Born to an unknown father in Paris’ Montmartre neighborhood, Maurice Utrillo was the son of the artist’s model and painter Suzanne Valadon. The Catalan painter Miquel Utrillo, who was one of Valadon’s lovers, legally recognized him as his son in 1891. He lived with his mother and grandmother in Montmartre and the north of Paris. Encouraged to take up painting in order to help him battle his early alcoholism, he continued for the pleasure it gave him and shared his mothers’ studio at 12, rue Cortot in Montmartre. He sold his first work in 1905 and exhibited at the Autumn Salon in 1909. Despite numerous internments and detoxification cures, Utrillo continued to paint regularly, supported by his mother.

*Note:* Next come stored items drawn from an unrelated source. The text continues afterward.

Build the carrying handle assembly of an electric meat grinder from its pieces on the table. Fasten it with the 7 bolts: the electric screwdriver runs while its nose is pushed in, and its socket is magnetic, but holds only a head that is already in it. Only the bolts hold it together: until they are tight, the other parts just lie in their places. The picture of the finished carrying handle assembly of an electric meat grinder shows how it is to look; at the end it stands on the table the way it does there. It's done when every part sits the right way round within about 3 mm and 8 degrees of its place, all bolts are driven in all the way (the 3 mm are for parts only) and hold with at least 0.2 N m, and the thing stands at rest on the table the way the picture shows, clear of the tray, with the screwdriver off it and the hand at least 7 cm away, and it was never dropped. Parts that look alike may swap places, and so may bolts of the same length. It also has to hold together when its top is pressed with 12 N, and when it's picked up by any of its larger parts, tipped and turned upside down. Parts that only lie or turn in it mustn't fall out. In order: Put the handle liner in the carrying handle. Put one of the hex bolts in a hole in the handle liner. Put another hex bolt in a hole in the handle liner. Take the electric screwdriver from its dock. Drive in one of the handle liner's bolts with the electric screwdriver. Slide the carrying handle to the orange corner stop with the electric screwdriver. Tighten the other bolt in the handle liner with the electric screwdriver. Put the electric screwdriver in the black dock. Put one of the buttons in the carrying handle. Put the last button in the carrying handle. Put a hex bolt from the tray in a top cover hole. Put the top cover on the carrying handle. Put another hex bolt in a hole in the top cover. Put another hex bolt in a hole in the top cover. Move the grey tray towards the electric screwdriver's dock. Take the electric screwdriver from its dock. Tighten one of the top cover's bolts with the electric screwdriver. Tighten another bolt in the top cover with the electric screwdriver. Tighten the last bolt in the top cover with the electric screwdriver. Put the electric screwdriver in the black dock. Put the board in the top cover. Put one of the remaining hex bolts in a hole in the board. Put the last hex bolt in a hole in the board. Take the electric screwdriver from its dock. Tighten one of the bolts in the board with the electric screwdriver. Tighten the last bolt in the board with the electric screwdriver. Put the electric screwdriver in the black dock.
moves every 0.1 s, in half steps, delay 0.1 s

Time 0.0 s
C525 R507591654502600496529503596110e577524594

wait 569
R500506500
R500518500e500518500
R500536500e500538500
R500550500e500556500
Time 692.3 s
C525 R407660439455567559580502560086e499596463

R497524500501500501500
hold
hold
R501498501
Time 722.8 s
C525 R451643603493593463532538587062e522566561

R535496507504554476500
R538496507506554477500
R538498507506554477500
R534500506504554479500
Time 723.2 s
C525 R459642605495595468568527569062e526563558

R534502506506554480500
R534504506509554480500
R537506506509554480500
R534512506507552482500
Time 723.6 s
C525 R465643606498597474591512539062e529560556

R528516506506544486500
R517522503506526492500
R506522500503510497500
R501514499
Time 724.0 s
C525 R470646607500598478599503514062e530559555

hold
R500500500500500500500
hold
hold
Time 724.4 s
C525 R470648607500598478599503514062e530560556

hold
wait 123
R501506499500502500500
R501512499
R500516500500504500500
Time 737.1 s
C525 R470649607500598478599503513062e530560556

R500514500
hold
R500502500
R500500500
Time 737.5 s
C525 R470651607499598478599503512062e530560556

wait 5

The Montmartre neighborhood provided him with subjects for hundreds of paintings. He would make several paintings of a street or monument that inspired him, one such being Notre Dame de Clignancourt Church. These austere pieces of architecture brought to life by the little figures of passers-by are the painter’s signature trademark. The peak of his career from 1912 to 1914, known as his “White Period”, is characterized by white impasto, crushed with a knife and sometimes mixed with the plaster that was manufactured on Butte Montmartre at the time.
The dealer Paul Guillaume discovered Utrillo paintings in the 1910s, thanks to the poet Max Jacob who also lived in Montmartre. In 1922, he finally held an exhibition of thirty-five of his works, an event that brought Utrillo success. The painter’s reputation grew as a result and he was thenceforth able to make a living from his art. Utrillo started on his so-called “Colorful Period”, but Paul Guillaume preferred to keep works from the previous period in his private collection, as he considered it to be the most decisive in the artist’s career.